La colina de las sombras

Desde la azotea de la gran ciudad se veía, gracias a la luna llena, la angostura de las callejuelas repletas de jacalitos construidos con barro y cartones. Muy cerca del arrabal se encontraba la hacienda del cacique de Cantopa, don Luis Ferrería.

Al amanecer, las mujeres se dirigían con sus cántaros a la cabeza hacia el manantial que distaba de Cantopa una hora. El agua que podían transportar era separada en tres cuencos: uno destinado al aseo, otro a cocinar y el tercero a hacer la colada.

Los hombres, tras tomar su ración de frijoles, emprendían el camino hacia las plantaciones de café, propiedad del cacique don Luis, y se resignaban a trabajar de sol a sol hasta la extenuación, que soportaban visitando la cantina de Emilio y emborrachándose con tequila adulterado.



Algunos niños caminaban tres kilómetros para acudir a la escuela del pueblo vecino, una casa de adobe sin más mobiliario que un banco de piedra. El maestro se sentaba en una caja de madera y la mesa consistía en una tabla colocada sobre una peana de madera. Otros preferían hacer novillos y callejear por Cantopa en busca de algo que llevarse a la boca.

La esclavitud de los habitantes del poblado se reflejaba en sus semblantes, ajados por el sufrimiento y la opresión. Su piel tenía el aspecto de tierra demasiado surcada, casi estéril. Tras sus miradas se escondía la rabia y la impotencia que habían venido arrastrando desde tiempo atrás. Las manos de la mayoría estaban endurecidas por callosidades de color amarillento. Sus cuerpos eran menudos debido a la desnutrición y al excesivo trabajo. Su fortaleza interior, en cambio, era indestructible, porque llevaban en sus genes la herencia de sus ancestros, un pueblo guerrero que no se dejaba amilanar.

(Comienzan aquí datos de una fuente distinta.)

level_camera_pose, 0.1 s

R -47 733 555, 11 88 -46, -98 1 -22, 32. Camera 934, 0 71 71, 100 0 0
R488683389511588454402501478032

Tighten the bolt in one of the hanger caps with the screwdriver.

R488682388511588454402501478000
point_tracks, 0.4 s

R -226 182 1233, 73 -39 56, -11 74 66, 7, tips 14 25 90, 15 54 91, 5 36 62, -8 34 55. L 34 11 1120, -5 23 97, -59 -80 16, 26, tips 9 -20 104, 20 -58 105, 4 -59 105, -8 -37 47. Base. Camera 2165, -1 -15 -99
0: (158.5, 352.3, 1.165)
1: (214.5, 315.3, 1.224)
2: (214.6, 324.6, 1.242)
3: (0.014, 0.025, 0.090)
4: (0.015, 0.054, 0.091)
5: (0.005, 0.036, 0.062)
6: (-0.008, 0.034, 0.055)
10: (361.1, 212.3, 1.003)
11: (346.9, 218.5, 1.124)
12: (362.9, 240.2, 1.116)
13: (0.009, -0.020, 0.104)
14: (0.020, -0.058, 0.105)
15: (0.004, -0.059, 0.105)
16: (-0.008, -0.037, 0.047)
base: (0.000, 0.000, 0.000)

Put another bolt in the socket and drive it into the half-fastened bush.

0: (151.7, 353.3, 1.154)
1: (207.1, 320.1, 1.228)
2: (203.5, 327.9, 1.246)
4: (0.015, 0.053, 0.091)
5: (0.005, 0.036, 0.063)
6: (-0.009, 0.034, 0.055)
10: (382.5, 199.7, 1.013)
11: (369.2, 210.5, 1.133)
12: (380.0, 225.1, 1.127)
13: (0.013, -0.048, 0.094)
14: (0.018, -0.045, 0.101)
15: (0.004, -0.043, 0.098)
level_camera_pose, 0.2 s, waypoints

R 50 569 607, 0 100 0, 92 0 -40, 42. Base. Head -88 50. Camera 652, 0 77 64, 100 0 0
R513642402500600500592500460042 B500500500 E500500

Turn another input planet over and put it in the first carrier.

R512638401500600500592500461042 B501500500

A las diez de la mañana del día de la fiesta del santo de Cantopa, las callejuelas estaban desiertas. En los alrededores de la ermita no se oía ni un murmullo. El párroco esperaba a sus feligreses para celebrar la misa en honor a san Romualdo. Salió a la puerta y, de pronto, oyó disparos seguidos de un gran alboroto. Agudizó el oído y supo que provenían de la hacienda del cacique don Luis. Se acercó y, escondido tras unos matorrales, vio como los cantopanos, armados con fusiles, instaban al cacique, a su familia y a los sirvientes a desalojar la mansión. Ante la resistencia de don Luis, uno de ellos le tiró al suelo de un empujón. Los demás miembros de la familia obedecieron sin rechistar y algunos de los sirvientes, que vivían en Cantopa, se unieron a los alzados.

Desde su escondite, el párroco pensó en la esclavitud, crueldad y miseria a la que estaban sometidos los cantopanos por don Luis. Quizás, por eso, aunque su religión prohibiera matar, creía en las guerras justas, esas donde las personas se sienten impotentes ante la opresión y el latrocinio de los caciques.


Los cantopanos caminaron hacia la colina. Con sus fusiles encañonaban a la familia que se había apropiado de sus tierras y asesinado su cultura.

Llegaron a la cima de la colina, desde donde se percibía a la legua la diferencia de clases. Un cantopano obligó a don Luis a mirar hacia abajo y luego le escupió en la cara toda la rabia contenida.

Tras vendar los ojos a sus opresores, los cantopanos prepararon sus fusiles y formaron un batallón. Ni el llanto ni las súplicas de la familia de don Luis ablandaron el corazón de los cantopanos.

Los cantopanos dispararon al unísono, cayendo los cuerpos de sus víctimas en medio de un gran charco de sangre. Cantopa, como Fuenteovejuna, había resucitado.